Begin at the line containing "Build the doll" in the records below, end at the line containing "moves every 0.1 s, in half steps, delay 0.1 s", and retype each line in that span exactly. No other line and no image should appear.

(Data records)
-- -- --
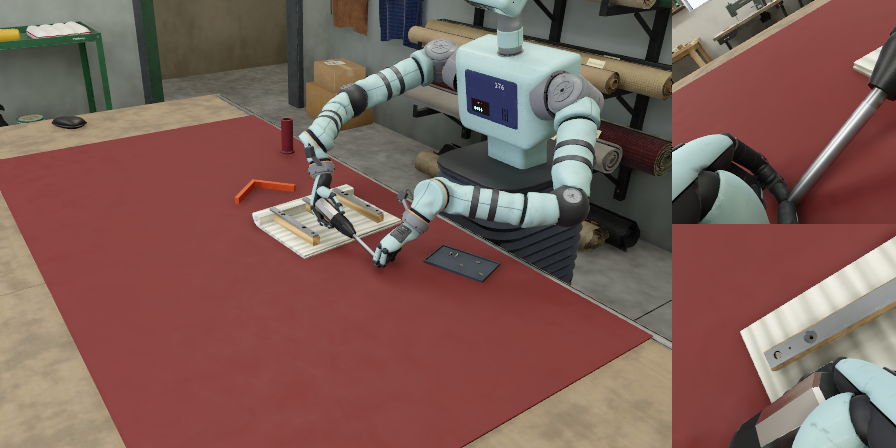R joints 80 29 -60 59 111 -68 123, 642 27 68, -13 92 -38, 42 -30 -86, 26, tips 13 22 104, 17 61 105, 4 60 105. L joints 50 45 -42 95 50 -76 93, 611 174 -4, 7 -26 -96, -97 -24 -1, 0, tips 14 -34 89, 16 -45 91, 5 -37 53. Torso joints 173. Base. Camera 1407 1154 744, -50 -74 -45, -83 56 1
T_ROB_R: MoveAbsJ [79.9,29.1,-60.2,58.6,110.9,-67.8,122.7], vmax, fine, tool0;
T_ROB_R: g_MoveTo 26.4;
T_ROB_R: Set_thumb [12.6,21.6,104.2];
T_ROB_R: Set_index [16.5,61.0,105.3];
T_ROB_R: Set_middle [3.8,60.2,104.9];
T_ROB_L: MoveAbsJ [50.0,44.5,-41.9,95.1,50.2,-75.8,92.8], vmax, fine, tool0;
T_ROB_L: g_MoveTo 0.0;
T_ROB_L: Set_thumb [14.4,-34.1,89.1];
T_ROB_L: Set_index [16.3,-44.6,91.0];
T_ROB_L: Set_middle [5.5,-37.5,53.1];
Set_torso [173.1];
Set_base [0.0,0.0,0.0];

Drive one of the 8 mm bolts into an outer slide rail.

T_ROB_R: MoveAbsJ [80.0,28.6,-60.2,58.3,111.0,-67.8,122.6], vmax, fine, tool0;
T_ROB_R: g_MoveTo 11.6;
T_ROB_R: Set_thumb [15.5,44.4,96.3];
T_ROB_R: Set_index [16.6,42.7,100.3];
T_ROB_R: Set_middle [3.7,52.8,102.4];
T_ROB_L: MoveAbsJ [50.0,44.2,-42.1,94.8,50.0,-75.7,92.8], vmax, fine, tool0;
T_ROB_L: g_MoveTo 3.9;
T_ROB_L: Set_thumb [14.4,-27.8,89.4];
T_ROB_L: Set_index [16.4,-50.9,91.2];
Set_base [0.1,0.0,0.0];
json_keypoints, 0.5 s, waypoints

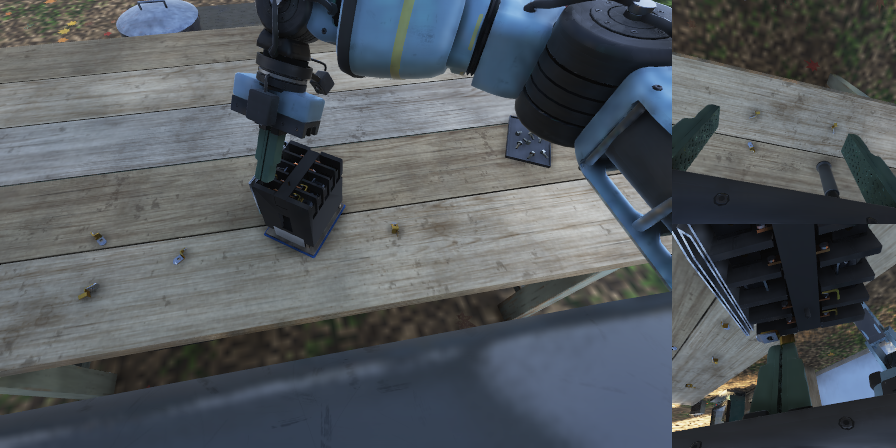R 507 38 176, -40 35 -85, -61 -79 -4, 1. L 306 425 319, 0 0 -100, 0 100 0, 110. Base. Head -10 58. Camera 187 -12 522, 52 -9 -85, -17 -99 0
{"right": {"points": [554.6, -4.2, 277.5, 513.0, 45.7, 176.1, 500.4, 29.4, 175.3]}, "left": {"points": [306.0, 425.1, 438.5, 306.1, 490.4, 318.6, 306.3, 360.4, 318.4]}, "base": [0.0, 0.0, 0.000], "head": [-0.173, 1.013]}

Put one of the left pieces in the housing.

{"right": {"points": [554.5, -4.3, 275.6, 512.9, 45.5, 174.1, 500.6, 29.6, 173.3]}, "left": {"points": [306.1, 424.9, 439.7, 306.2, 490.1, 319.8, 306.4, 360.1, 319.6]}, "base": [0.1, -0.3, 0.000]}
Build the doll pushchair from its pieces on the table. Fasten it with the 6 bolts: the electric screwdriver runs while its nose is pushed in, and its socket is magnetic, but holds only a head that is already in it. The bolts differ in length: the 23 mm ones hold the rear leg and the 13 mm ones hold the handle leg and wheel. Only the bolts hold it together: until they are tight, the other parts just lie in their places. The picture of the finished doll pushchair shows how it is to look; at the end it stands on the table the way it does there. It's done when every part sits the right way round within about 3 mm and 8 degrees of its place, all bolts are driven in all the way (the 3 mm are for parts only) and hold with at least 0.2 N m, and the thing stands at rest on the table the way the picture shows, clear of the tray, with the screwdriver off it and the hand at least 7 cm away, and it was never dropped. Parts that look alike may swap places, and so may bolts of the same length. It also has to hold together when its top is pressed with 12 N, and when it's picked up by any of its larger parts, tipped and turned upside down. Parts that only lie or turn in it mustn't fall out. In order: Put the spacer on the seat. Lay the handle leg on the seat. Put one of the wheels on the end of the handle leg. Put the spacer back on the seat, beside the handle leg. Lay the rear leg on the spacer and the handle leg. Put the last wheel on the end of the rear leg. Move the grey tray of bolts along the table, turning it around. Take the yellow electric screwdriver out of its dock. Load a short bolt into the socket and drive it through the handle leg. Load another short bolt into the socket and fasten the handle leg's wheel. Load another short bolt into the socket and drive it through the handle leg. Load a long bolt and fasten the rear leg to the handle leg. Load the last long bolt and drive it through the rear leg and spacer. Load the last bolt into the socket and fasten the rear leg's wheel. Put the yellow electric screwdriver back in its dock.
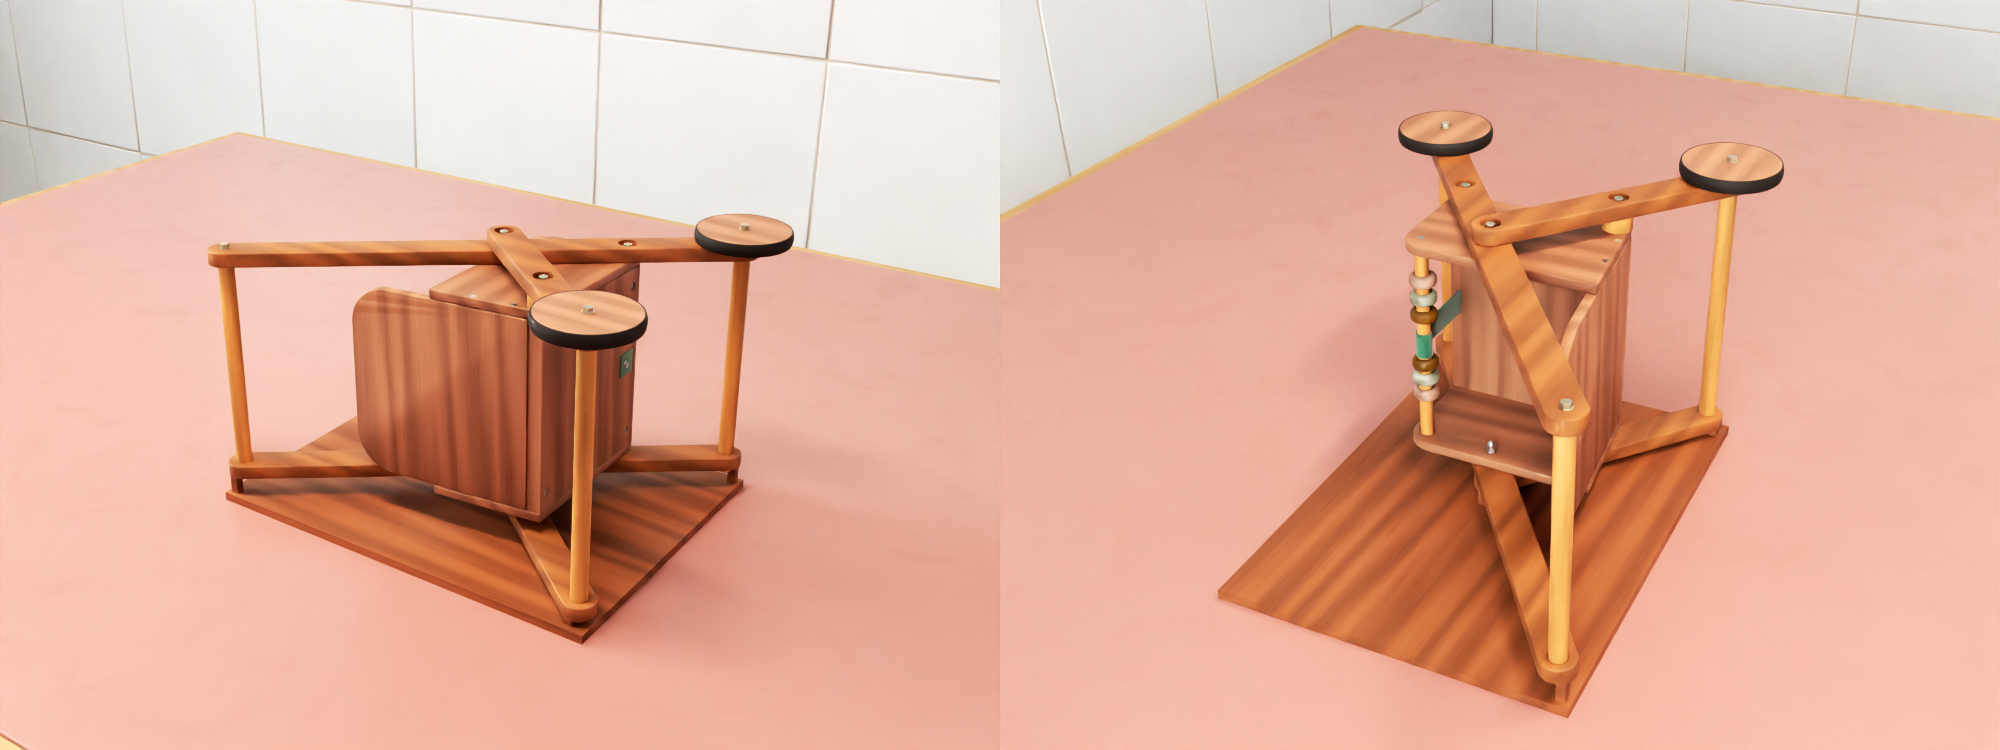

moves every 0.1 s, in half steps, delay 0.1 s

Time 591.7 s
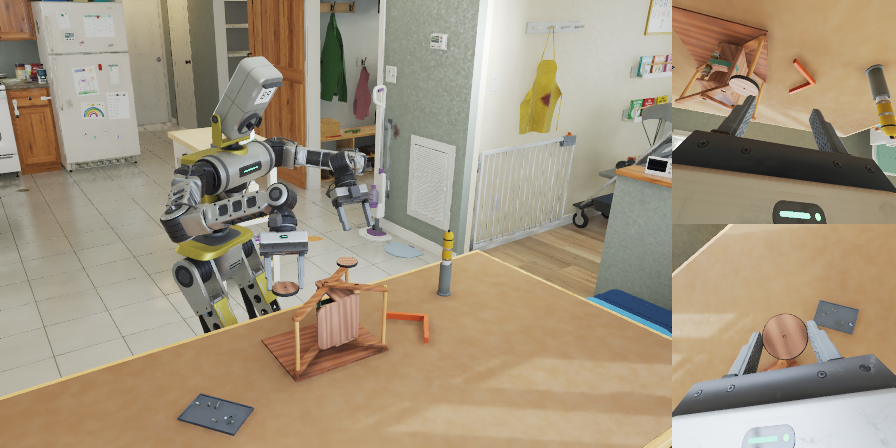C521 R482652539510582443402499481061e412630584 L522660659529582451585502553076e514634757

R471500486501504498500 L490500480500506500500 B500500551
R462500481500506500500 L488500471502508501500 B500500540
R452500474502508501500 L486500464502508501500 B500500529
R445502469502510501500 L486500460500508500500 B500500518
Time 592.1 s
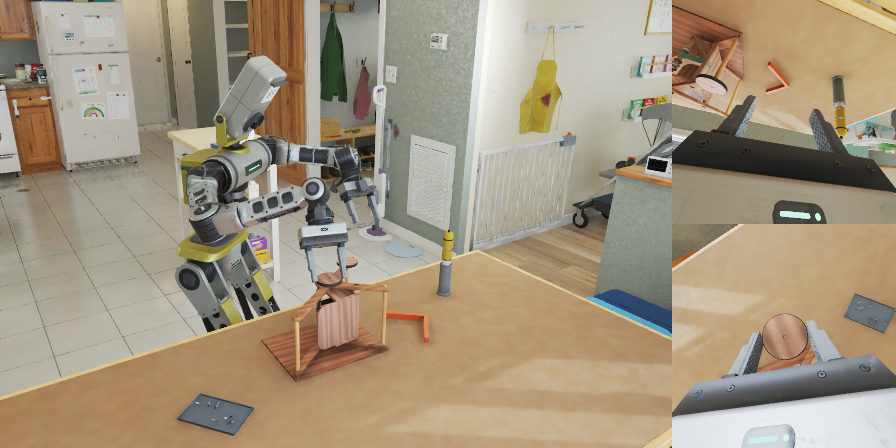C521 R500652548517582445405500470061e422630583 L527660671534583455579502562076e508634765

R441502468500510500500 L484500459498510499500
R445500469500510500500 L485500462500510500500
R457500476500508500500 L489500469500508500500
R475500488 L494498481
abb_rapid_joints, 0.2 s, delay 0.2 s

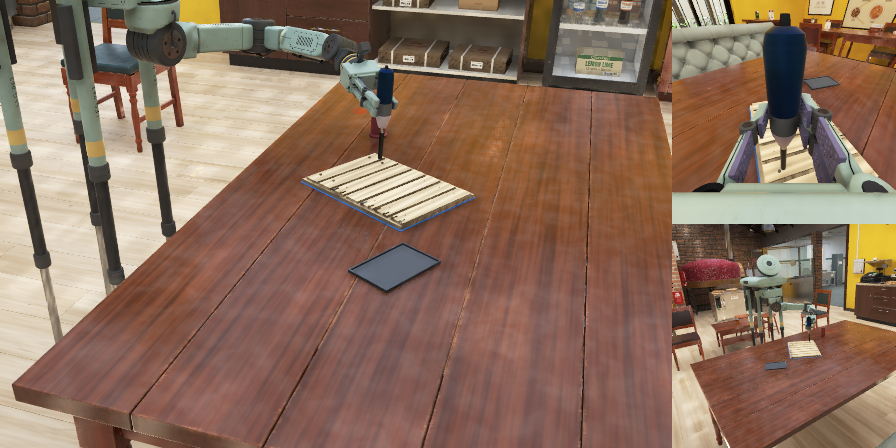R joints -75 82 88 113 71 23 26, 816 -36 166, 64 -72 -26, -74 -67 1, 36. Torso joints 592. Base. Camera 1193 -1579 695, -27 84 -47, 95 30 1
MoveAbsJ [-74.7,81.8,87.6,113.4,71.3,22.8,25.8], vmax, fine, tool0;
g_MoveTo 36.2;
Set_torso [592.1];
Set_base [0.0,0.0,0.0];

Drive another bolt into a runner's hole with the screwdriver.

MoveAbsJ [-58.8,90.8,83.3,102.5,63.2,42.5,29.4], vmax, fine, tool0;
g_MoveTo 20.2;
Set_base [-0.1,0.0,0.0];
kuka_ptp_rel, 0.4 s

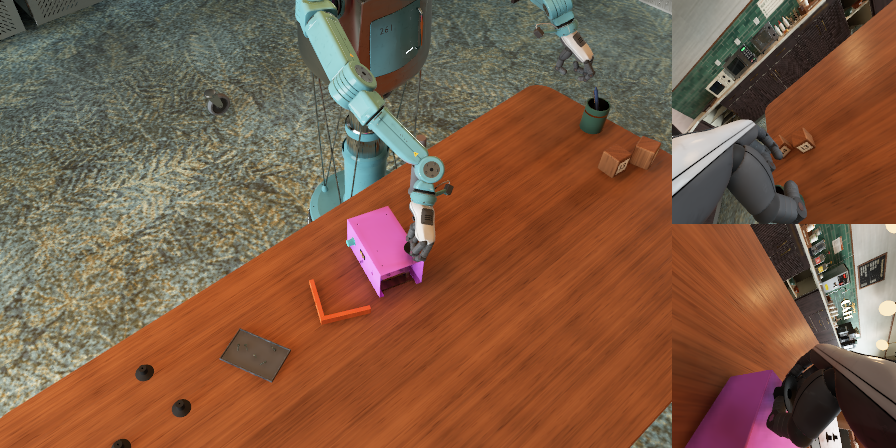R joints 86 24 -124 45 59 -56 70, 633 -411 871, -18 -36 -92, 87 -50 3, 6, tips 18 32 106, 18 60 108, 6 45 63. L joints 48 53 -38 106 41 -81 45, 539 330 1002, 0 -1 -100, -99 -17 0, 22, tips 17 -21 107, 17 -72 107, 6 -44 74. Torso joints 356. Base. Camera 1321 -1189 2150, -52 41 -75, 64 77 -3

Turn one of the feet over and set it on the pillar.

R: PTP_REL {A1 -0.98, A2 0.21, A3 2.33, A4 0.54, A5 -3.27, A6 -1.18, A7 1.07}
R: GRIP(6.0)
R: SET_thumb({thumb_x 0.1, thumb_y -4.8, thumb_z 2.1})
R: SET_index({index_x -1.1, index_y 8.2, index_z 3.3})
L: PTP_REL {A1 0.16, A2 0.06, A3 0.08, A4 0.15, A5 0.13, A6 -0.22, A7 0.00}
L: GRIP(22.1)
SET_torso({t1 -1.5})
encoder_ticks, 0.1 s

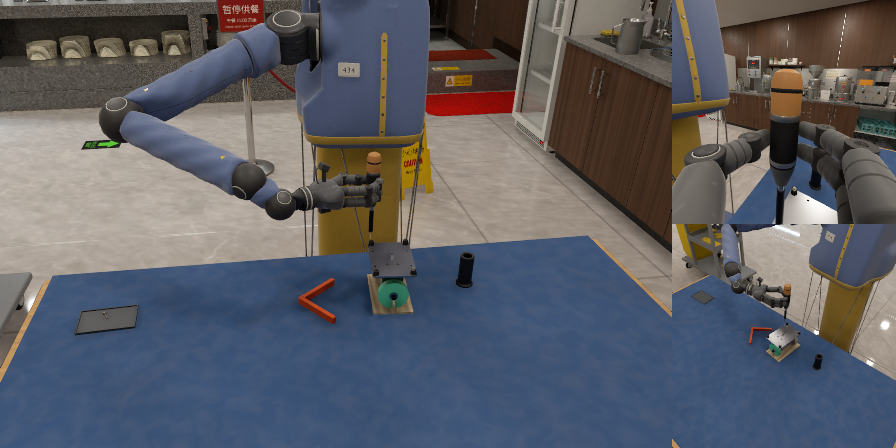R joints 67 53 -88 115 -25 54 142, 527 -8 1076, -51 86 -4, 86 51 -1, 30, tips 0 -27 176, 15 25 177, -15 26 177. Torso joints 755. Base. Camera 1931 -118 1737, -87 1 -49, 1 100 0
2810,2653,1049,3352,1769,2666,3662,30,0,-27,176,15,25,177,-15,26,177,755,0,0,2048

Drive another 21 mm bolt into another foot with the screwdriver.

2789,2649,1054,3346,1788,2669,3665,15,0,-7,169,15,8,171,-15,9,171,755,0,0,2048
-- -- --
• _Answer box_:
Build the doll pushchair from its pieces on the table. Fasten it with the 6 bolts: the electric screwdriver runs while its nose is pushed in, and its socket is magnetic, but holds only a head that is already in it. The bolts differ in length: the 23 mm ones hold the rear leg and the 13 mm ones hold the handle leg and wheel. Only the bolts hold it together: until they are tight, the other parts just lie in their places. The picture of the finished doll pushchair shows how it is to look; at the end it stands on the table the way it does there. It's done when every part sits the right way round within about 3 mm and 8 degrees of its place, all bolts are driven in all the way (the 3 mm are for parts only) and hold with at least 0.2 N m, and the thing stands at rest on the table the way the picture shows, clear of the tray, with the screwdriver off it and the hand at least 7 cm away, and it was never dropped. Parts that look alike may swap places, and so may bolts of the same length. It also has to hold together when its top is pressed with 12 N, and when it's picked up by any of its larger parts, tipped and turned upside down. Parts that only lie or turn in it mustn't fall out. In order: Put the spacer on the seat. Lay the handle leg on the seat. Put one of the wheels on the end of the handle leg. Put the spacer back on the seat, beside the handle leg. Lay the rear leg on the spacer and the handle leg. Put the last wheel on the end of the rear leg. Move the grey tray of bolts along the table, turning it around. Take the yellow electric screwdriver out of its dock. Load a short bolt into the socket and drive it through the handle leg. Load another short bolt into the socket and fasten the handle leg's wheel. Load another short bolt into the socket and drive it through the handle leg. Load a long bolt and fasten the rear leg to the handle leg. Load the last long bolt and drive it through the rear leg and spacer. Load the last bolt into the socket and fasten the rear leg's wheel. Put the yellow electric screwdriver back in its dock.

moves every 0.1 s, in half steps, delay 0.1 s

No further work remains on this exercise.